Port Blair: Havelock and Neil Islands in the South Andamans are seafood lover’s haven. Fish is sourced locally at each of the islands while large size crabs and lobsters are fetched from Port Blair daily basis.
Fish curry, fried, grilled or baked fish, grilled lobsters and crabs or in curry form are popular. Almost all shacks selling meals near the beaches have fried fish and fish curry on the menu.
Avoid prawns while in the Andamans. These islands depend on prawn supplies from Visakhapatnam or Chennai. It is fresh fish all the way on the islands.
For non-vegetarians’ chicken is another popular option. Broiler farms are there but desi chicken sourced from farmers is quite popular. Broiler costs Rs 200 a kg, while a desi chicken sourced from farmers is priced at Rs 600 a kg. Mutton is not popular in this part of India.
Use of coconut lends a unique taste to curries of fish and chicken. Biryani of fish, chicken and prawns is available in all restaurants and roadside eateries. However, you will not get dum (steamed) biryani. Technically it is fried rice served with curd and rings of onion and a slice of lime.

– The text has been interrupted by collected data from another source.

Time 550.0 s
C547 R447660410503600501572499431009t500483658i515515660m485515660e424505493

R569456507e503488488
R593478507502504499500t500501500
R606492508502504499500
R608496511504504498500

Local landowners are majorly into managing areca nut and coconut plantations. Areca nut is the main commercial crop of the Andamans. Areca tree fruits twice a year. After drying and peeling the fruit farmers bring the yield — beetle nut — to local dealers who double up as buying agents for the mainlanders.

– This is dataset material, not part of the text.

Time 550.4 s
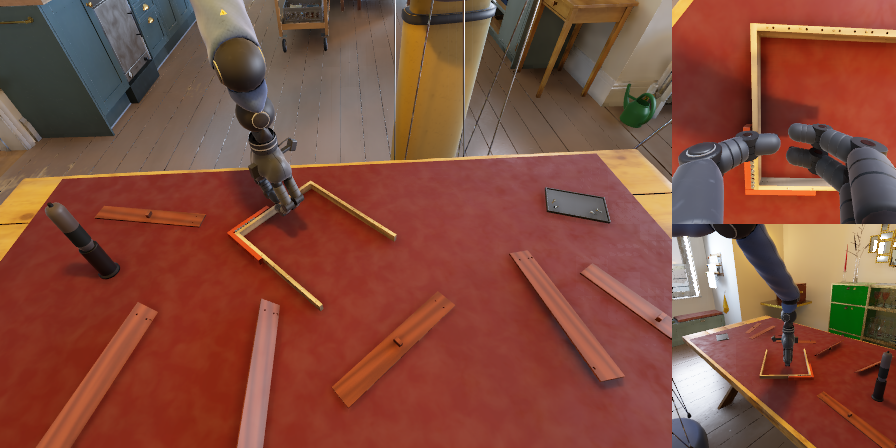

Average income from one healthy tree is between Rs 500-700 per year. An acre of plantation on an average has 400 to 600 areca trees, said a plantation owner. According to him labor intensive and time-consuming paddy farming is not popular. “We earn more from areca plantation. Paddy is not commercially viable,” said a farmer.
For onion, tomato, potatoes, garlic, carrots, cabbage, french beans, drumsticks and capsicum, the islands depend on supplies from Chennai. Major supplies are from Ooty via Chennai in Tamil Nadu. All other vegetables are grown locally.

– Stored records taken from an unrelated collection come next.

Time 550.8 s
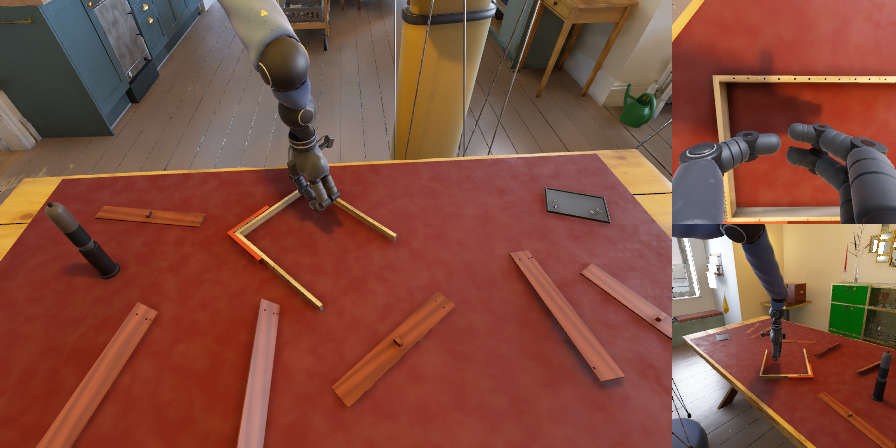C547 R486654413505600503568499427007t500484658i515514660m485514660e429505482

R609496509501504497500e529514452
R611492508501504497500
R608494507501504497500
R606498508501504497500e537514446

Papaya, banana, a limited variety of mangoes, avocado, star fruit (Kamrakh) and lemon are sourced locally. For all other fruits, islands depend on supplies from Chennai.
Please remember that these are not milk producing islands. Hence, milk powder is widely used. One should only be drinking fresh coconut water while in the Andamans. Full of refreshing sweet nectar coconuts are priced between Rs 30 and 50. Do not ever miss jhaal-muri Bengal style, fruit chat and lemon tea on the beach. For food go local should be the mantra on these islands.
For essential commodities the Andamans depend on cargo ships which run the islands kitchens and economy. “Delay in the arrival of cargo ships means disaster for us locals,” said a local tour organiser.
Masiba Ashraf of Srinagar, an ardent biker managing the Summer Sands resort at the Neil Island, said: “During the Covid lockdown once we exhausted our food supplies, for more than one month we survived only on papaya. We are completely cut off from the outside world here. For everything we depend on Port Blair. We were not aware of the severity of the pandemic since Internet connectivity is non-existent. We were taken by surprise when ships stopped arriving at Neil. Supplies too stopped during the lockdown. Only when I travelled back to Srinagar did the reality hit me and shook me to the core.”